BaTiO3 nano particles can be used to develop ceramic/polymer nano composite super capacitor materials with high permitivity, low leakage and high dielectric breakdown strength. Surface modification is an important topic to disperse ceramic nano particles in polymer recipies. Various types of functional ligands are used to control wetting, contact angle, friction, encapsulation, passivation properties. Super capacitors are good substitutes for lithium ion and lead acid battery technologies. Super capacitors have much potantial to store energy per kilogram as a lithium – ion battery and charge up in less than four minutes.
For electronic design engineers, other important supercapacitor characteristics include high power densities and very long lifetimes regardless of the number of charge cycles. This is a distinct advantage over batteries.
These characteristics complement many new applications characterized by widely varying energy requirements such as with smartphones. In these applications, they can be used to extend battery life. Supercapacitors are also displacing both conventional capacitors and batteries in many mature applications (http://www.mouser.com.tr/applications/new-supercapacitor-applications/). Trains, planes, and automobiles (as well as trucks) account for about 40 percent of today’s $400 million worldwide supercapacitor market, according to market researcher Paumanok Publications Inc. Transportation applications include maglev trains, power and braking recuperation systems, truck lifts, and track switching.
Of more interest to the typical design engineer are consumer electronics, computer, and communications applications. Supercapacitors are frequently designed into these products for memory protection. Internal back-up power is another common application. The supercapacitor can be used either as a battery replacement or as a short-term redundant back-up supply.

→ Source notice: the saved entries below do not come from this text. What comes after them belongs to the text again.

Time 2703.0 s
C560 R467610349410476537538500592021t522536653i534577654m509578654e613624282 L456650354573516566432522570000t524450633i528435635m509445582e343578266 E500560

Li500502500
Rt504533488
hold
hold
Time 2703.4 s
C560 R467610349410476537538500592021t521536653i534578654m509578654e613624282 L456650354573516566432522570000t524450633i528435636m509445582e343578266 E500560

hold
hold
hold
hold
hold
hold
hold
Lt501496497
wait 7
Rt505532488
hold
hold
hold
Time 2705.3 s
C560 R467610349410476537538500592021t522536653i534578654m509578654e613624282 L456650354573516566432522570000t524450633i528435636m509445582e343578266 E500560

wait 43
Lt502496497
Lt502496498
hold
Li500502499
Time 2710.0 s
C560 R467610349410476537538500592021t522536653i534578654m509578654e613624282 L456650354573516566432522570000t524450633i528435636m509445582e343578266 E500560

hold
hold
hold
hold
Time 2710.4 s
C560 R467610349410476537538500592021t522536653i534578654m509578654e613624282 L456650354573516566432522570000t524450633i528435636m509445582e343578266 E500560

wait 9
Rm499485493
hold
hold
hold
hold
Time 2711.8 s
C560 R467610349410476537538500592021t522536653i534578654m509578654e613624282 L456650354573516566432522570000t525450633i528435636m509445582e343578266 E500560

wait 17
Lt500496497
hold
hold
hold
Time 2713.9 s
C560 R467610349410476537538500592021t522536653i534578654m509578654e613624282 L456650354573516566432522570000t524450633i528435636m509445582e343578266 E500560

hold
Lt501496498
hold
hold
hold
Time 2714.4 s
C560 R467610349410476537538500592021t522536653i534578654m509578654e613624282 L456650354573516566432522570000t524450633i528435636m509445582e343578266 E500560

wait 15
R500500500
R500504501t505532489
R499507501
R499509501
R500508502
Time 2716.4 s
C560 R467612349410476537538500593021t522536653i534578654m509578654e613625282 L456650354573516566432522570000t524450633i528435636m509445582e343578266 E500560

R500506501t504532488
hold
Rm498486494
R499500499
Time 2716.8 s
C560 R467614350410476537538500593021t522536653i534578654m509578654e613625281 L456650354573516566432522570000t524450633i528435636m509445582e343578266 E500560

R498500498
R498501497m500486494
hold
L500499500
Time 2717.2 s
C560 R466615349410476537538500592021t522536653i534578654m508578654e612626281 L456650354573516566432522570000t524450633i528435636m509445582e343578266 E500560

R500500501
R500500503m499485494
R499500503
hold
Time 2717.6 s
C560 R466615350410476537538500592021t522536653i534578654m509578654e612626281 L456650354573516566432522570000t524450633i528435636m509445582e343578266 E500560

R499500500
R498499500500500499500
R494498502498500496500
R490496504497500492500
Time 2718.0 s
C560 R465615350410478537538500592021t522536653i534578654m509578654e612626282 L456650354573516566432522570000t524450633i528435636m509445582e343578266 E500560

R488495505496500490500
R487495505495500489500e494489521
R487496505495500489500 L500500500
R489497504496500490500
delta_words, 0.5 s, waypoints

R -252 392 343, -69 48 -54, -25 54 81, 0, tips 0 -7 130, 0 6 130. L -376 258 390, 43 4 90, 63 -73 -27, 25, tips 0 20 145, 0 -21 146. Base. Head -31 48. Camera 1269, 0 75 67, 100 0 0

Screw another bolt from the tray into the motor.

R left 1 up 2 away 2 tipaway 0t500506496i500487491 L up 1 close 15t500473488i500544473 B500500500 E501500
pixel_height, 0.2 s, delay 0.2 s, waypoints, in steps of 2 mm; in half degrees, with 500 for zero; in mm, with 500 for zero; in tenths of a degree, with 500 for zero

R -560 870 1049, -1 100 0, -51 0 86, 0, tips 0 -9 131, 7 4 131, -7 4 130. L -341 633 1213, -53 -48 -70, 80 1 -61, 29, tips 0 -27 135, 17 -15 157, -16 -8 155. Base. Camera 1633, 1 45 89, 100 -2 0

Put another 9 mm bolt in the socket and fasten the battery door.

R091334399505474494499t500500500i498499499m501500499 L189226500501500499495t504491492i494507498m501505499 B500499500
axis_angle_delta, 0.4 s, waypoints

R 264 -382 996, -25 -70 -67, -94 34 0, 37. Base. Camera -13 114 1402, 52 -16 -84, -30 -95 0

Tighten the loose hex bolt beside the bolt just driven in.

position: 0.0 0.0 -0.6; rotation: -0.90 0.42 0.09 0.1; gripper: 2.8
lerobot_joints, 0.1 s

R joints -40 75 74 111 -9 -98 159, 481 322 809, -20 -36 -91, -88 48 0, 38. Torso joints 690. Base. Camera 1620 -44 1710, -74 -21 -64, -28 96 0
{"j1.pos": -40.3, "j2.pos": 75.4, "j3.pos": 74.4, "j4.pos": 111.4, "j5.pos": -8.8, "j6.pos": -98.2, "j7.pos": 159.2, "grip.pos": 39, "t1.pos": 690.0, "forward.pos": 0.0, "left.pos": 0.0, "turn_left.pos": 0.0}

Using micro and nano Technologies offers new approaches for insulating systems to use at relatively high temperatures and electrical stress. Barium titanate, barium strontium titanate, aluminium nitride, doped zinc oxide etc. can be used as fillers to increase the dielectric coefficient of polymers. For example nuclear plants require advanced materials for electrical equipment which are resistant to low and high energy radiations.